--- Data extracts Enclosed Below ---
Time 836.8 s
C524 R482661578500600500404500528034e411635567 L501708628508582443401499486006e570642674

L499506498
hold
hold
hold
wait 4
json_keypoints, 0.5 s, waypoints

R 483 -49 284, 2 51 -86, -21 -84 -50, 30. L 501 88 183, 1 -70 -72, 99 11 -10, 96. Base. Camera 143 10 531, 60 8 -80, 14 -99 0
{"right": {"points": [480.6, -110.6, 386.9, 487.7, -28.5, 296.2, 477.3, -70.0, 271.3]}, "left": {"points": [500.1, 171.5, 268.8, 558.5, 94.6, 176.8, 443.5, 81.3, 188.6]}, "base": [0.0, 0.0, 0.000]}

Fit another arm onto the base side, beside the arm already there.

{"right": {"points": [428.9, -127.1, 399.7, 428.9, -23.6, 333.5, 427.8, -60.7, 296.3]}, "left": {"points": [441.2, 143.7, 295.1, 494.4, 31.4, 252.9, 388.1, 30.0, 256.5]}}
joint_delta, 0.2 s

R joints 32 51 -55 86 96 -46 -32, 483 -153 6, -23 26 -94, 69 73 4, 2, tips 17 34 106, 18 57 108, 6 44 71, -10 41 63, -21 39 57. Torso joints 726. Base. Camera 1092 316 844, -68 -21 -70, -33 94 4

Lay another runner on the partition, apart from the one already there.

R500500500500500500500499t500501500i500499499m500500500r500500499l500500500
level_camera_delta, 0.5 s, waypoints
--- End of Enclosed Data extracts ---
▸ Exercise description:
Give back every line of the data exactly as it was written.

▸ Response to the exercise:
Time 836.8 s
C524 R482661578500600500404500528034e411635567 L501708628508582443401499486006e570642674

L499506498
hold
hold
hold
wait 4
json_keypoints, 0.5 s, waypoints

R 483 -49 284, 2 51 -86, -21 -84 -50, 30. L 501 88 183, 1 -70 -72, 99 11 -10, 96. Base. Camera 143 10 531, 60 8 -80, 14 -99 0
{"right": {"points": [480.6, -110.6, 386.9, 487.7, -28.5, 296.2, 477.3, -70.0, 271.3]}, "left": {"points": [500.1, 171.5, 268.8, 558.5, 94.6, 176.8, 443.5, 81.3, 188.6]}, "base": [0.0, 0.0, 0.000]}

Fit another arm onto the base side, beside the arm already there.

{"right": {"points": [428.9, -127.1, 399.7, 428.9, -23.6, 333.5, 427.8, -60.7, 296.3]}, "left": {"points": [441.2, 143.7, 295.1, 494.4, 31.4, 252.9, 388.1, 30.0, 256.5]}}
joint_delta, 0.2 s

R joints 32 51 -55 86 96 -46 -32, 483 -153 6, -23 26 -94, 69 73 4, 2, tips 17 34 106, 18 57 108, 6 44 71, -10 41 63, -21 39 57. Torso joints 726. Base. Camera 1092 316 844, -68 -21 -70, -33 94 4

Lay another runner on the partition, apart from the one already there.

R500500500500500500500499t500501500i500499499m500500500r500500499l500500500
level_camera_delta, 0.5 s, waypoints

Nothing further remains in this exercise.